奥平信昌の三男として三河国で生まれる。生母は家康の長女亀姫で、文禄4年(1595年)に16歳で元服。慶長2年(1597年)に上野国吉井藩主菅沼定利の養嗣子となり、関ヶ原役には定利とともに出陣した。
慶長7年(1602年)10月に定利が死去したが、その際に将軍秀忠の命により養子縁組を解消し、実父信昌が致仕した奥平家に戻り信昌の跡を襲う。同時に松平姓を賜った。信昌は隠居領として4万石を得たために、襲封時の石高は6万石であった。
美濃国の大名の旗頭を命じられ、慶長8年(1603年)の家康上洛に供奉した。慶長13年(1608年)従四位に昇叙され4万石を加増、所領は10万石となる。

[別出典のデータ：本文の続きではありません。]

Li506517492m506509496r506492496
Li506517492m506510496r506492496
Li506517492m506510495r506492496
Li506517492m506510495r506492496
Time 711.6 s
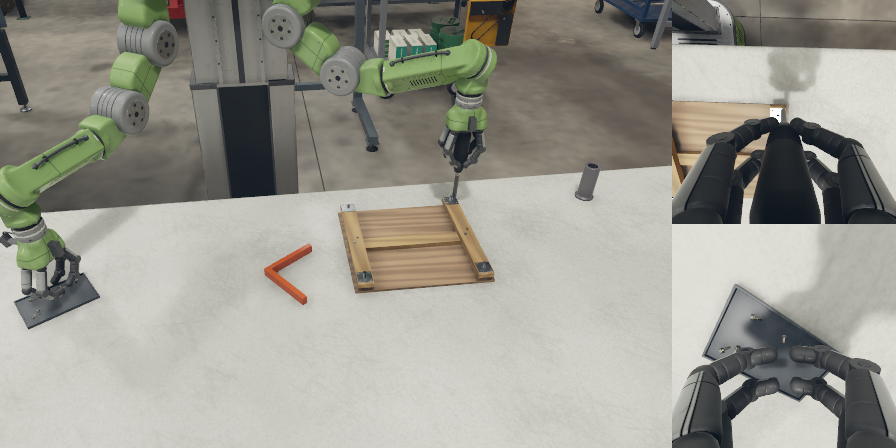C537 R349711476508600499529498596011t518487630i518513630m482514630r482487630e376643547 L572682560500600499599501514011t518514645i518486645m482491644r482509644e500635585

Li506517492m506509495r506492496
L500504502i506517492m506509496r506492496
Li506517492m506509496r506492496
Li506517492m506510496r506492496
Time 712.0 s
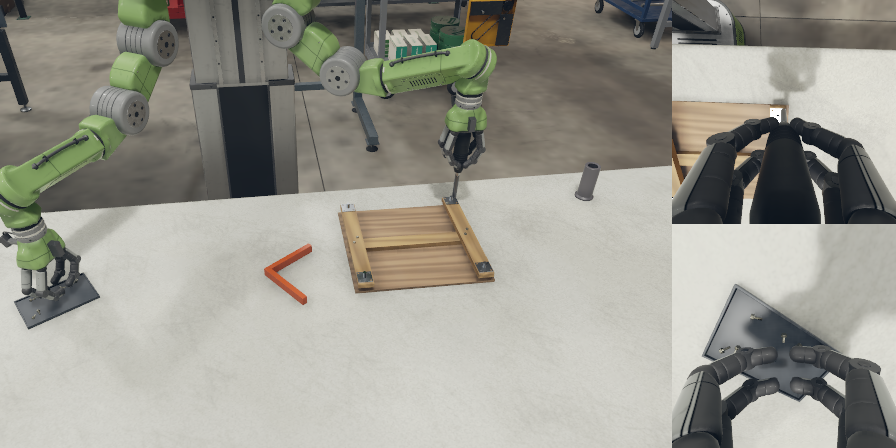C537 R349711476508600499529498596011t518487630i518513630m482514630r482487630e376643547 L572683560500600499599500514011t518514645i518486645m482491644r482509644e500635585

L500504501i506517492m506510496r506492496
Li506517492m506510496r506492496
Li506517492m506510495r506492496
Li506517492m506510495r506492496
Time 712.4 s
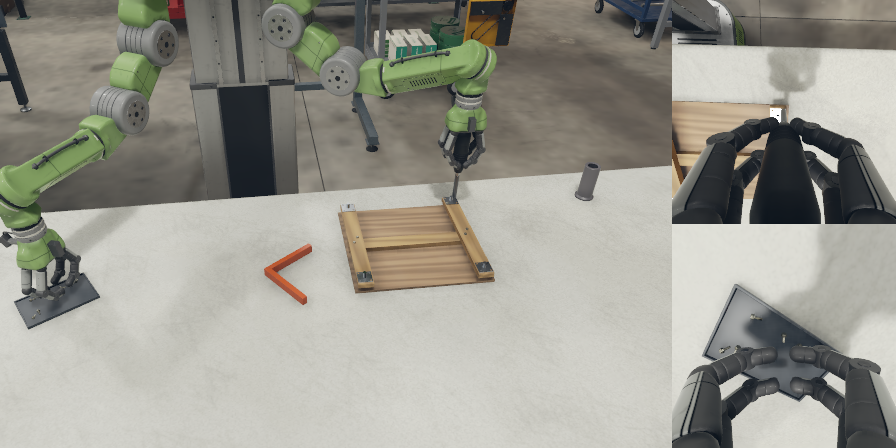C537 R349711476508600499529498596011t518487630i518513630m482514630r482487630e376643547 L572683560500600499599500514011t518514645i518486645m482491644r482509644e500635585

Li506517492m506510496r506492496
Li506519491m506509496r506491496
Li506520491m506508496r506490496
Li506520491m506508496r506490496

キリシタンに入信し洗礼を受け、洗礼名をフランシスコという。
生来病弱であり、藩政の実権は隠居した父信昌にあったという。慶長19年10月2日、大坂の陣出陣準備中に35歳で死去した。

松平忠隆 まつだいらただたか
1608〜1632(慶長13〜寛永9)、幼名千松、従五位下、飛騨守
美濃加納10万石

先代忠政の嫡男で、慶長19年(1614年)10月父忠政が死去したために家督を継いだが、寛永9年1月5日に25歳の若さで死去した。
忠隆の没後に実子左京亮が生まれたが家督相続は認められず、左京亮も慶長12年(1635年)7月に4歳で早世し、奥平松平家宗家は絶家となった。